Adoption in America, 1981
Title | Adoption in America, 1981 PDF eBook |
Author | United States. Congress. Senate. Committee on Labor and Human Resources. Subcommittee on Aging, Family, and Human Services |
Publisher | |
Pages | 140 |
Release | 1981 |
Genre | Adoption |
ISBN |
Adoption in America
Title | Adoption in America PDF eBook |
Author | E. Wayne Carp |
Publisher | University of Michigan Press |
Pages | 264 |
Release | 2009-12-14 |
Genre | Family & Relationships |
ISBN | 0472024639 |
"Includes research on adoption documents rarely open to historians . . . an important addition to the literature on adoption." ---Choice "Sheds new light on the roots of this complex and fascinating institution." ---Library Journal "Well-written and accessible . . . showcases the wide-ranging scholarship underway on the history of adoption." ---Adoptive Families "[T]his volume is a significant contribution to the literature and can serve as a catalyst for further research." ---Social Service Review Adoption affects an estimated 60 percent of Americans, but despite its pervasiveness, this social institution has been little examined and poorly understood. Adoption in America gathers essays on the history of adoptions and orphanages in the United States. Offering provocative interpretations of a variety of issues, including antebellum adoption and orphanages; changing conceptions of adoption in late-nineteenth-century novels; Progressive Era reform and adoptive mothers; the politics of "matching" adoptive parents with children; the radical effect of World War II on adoption practices; religion and the reform of adoption; and the construction of birth mother and adoptee identities, the essays in Adoption in America will be debated for many years to come.
Adoption Beyond Borders
Title | Adoption Beyond Borders PDF eBook |
Author | Rebecca Jean Compton |
Publisher | Oxford University Press |
Pages | 249 |
Release | 2016 |
Genre | Family & Relationships |
ISBN | 0190247797 |
This book provides a ringing endorsement of international adoption based on comprehensive evidence from social and biological sciences paired with the author's first-hand experience visiting a Kazakhstani orphanage for nearly a year. A balanced account of the evidence supports international adoption as a viable means of promoting child welfare.

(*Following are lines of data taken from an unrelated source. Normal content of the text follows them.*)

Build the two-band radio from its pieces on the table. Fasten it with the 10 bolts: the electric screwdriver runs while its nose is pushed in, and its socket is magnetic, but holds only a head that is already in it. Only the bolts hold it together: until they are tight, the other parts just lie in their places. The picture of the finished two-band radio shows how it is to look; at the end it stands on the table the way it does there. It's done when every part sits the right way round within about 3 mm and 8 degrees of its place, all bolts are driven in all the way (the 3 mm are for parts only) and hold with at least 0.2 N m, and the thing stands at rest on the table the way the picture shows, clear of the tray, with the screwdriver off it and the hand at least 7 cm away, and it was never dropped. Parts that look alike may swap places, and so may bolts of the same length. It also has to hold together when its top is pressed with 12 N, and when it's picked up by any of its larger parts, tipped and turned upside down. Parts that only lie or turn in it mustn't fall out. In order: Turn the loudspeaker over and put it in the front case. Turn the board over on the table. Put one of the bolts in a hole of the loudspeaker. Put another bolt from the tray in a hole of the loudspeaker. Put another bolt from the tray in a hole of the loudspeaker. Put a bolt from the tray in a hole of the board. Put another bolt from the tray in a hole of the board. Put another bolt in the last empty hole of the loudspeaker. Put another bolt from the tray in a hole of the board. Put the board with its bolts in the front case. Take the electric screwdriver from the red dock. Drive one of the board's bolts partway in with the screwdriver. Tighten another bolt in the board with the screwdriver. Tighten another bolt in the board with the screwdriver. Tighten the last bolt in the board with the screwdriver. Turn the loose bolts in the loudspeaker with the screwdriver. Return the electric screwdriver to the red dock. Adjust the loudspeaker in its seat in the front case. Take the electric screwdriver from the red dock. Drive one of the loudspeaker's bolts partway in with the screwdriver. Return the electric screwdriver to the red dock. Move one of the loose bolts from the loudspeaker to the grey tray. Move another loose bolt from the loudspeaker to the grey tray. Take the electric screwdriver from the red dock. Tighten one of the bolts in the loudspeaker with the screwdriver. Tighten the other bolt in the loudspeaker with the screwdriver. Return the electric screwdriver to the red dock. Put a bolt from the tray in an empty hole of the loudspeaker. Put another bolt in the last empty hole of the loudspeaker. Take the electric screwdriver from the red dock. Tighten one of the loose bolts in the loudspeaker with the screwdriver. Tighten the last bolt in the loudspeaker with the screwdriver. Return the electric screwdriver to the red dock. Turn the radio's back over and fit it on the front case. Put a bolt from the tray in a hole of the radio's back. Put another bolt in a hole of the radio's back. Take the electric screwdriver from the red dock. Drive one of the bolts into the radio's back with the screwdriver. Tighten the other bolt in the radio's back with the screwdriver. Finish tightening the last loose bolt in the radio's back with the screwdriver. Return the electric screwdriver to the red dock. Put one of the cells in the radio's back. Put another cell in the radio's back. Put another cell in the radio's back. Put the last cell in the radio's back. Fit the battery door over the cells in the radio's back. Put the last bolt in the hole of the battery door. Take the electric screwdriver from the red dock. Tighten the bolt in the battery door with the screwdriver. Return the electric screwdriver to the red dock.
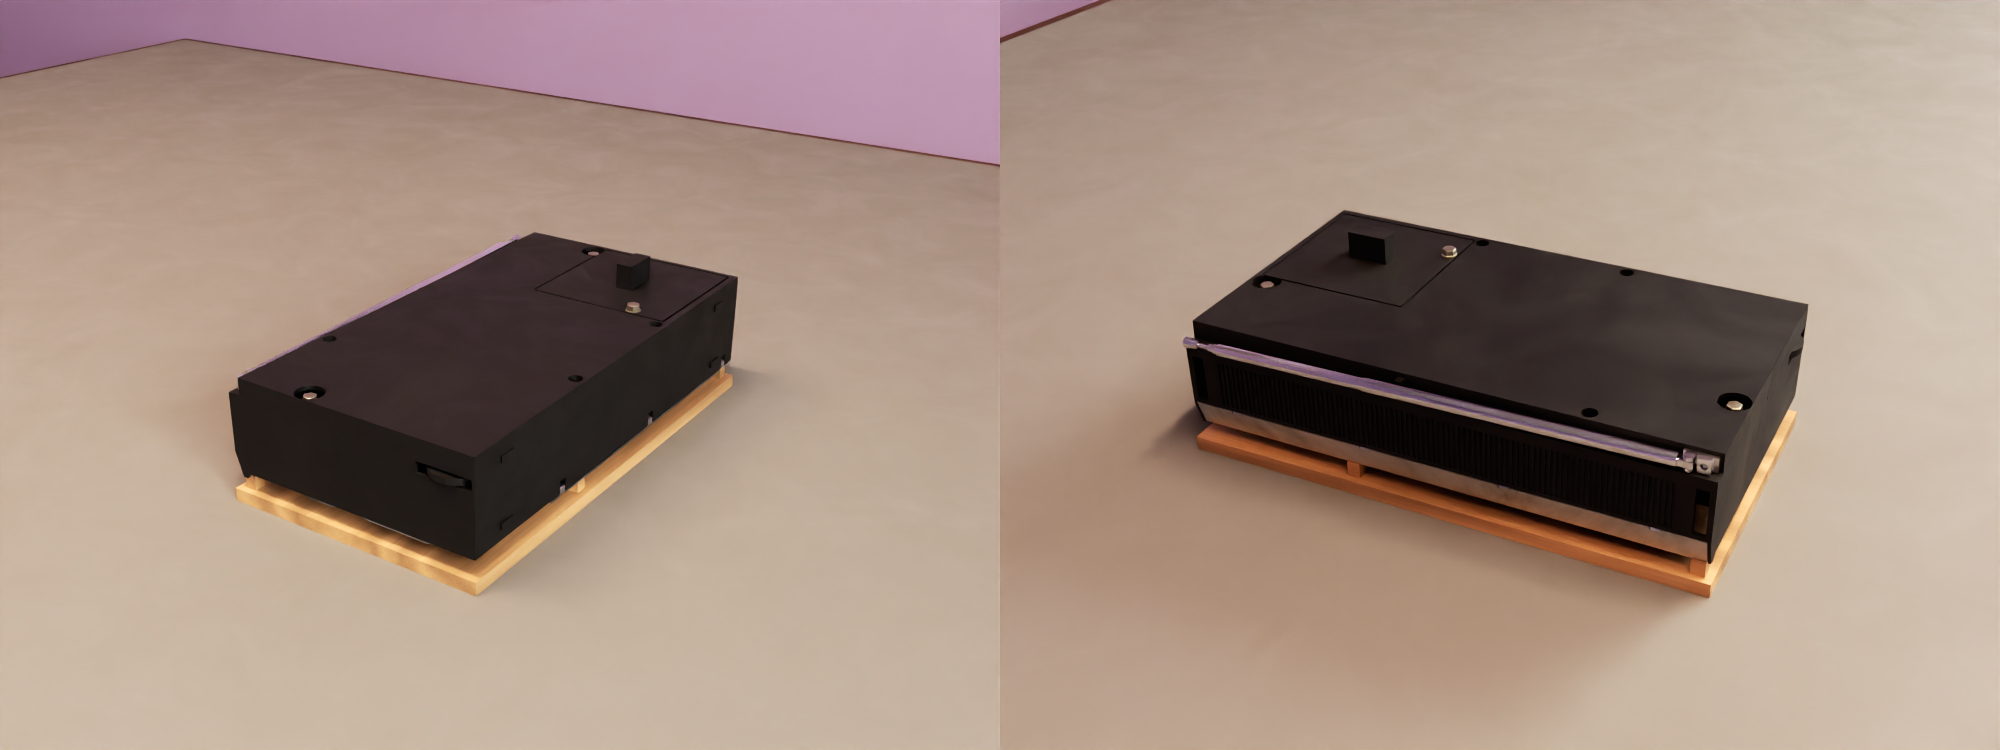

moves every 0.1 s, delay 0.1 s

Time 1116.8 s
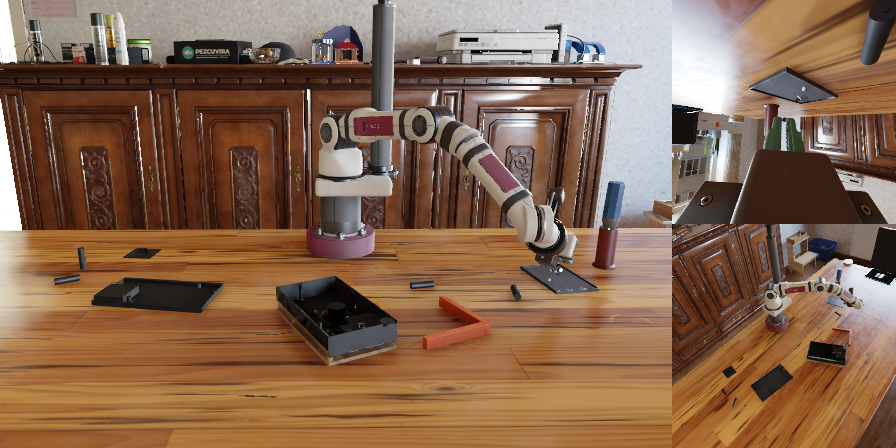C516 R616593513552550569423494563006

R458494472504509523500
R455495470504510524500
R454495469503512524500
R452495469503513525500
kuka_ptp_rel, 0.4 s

Jean Paton and the Struggle to Reform American Adoption
Title | Jean Paton and the Struggle to Reform American Adoption PDF eBook |
Author | E. Wayne Carp |
Publisher | University of Michigan Press |
Pages | 432 |
Release | 2014 |
Genre | Biography & Autobiography |
ISBN | 0472119109 |
Adoption activist Jean Paton (1908–2002) fought tirelessly to reform American adoption, dedicating her life to overcoming American society’s prejudices against adult adoptees and women who give birth out of wedlock. From the 1950s until the time of her death, Paton wrote widely and passionately about the adoption experience, corresponded with policymakers as well as individual adoptees, promoted the psychological well-being of adoptees, and facilitated reunions between adoptees and their birth parents. She also led the struggle to re-open adoption records, creating a national movement that continues to this day. While “open adoption” is often now the rule for adoptions within the United States, for those in earlier eras, adopted in secrecy, the records remain sealed; many adoptees live (and die) without vital information that should be a birthright, and birth parents suffer a similar deprivation. At this writing, only seven of fifty states have open records. (Kansas and Alaska have never closed theirs.) E. Wayne Carp’s masterful biography of Jean Paton brings this neglected civil-rights pioneer and her accomplishments into the light. Paton’s ceaseless activity created the preconditions for the explosive emergence of the adoption reform movement in the 1970s. She founded the Life History Study Center and Orphan Voyage and was also instrumental in forming two of the movement’s most vital organizations, Concerned United Birthparents and the American Adoption Congress. Her unflagging efforts over five decades helped reverse social workers’ harmful policy and practice concerning adoption and sealed adoption records and change lawmakers’ enactment of laws prejudicial to adult adoptees and birth mothers, struggles that continue to this day. Read more about Jean Paton at http://jeanpaton.com/
Current Catalog
Title | Current Catalog PDF eBook |
Author | National Library of Medicine (U.S.) |
Publisher | |
Pages | 1174 |
Release | 1982 |
Genre | Medicine |
ISBN |
First multi-year cumulation covers six years: 1965-70.
Monthly Catalog of United States Government Publications
Title | Monthly Catalog of United States Government Publications PDF eBook |
Author | |
Publisher | |
Pages | 1040 |
Release | |
Genre | Government publications |
ISBN |
Family Matters
Title | Family Matters PDF eBook |
Author | E. Wayne Carp |
Publisher | Harvard University Press |
Pages | 342 |
Release | 1998 |
Genre | Family & Relationships |
ISBN | 9780674001862 |
Family Matters cuts through the sealed records, changing policies, and conflicting agendas that have obscured the history of adoption in America and reveals how the practice and attitudes about it have evolved from colonial days to the present.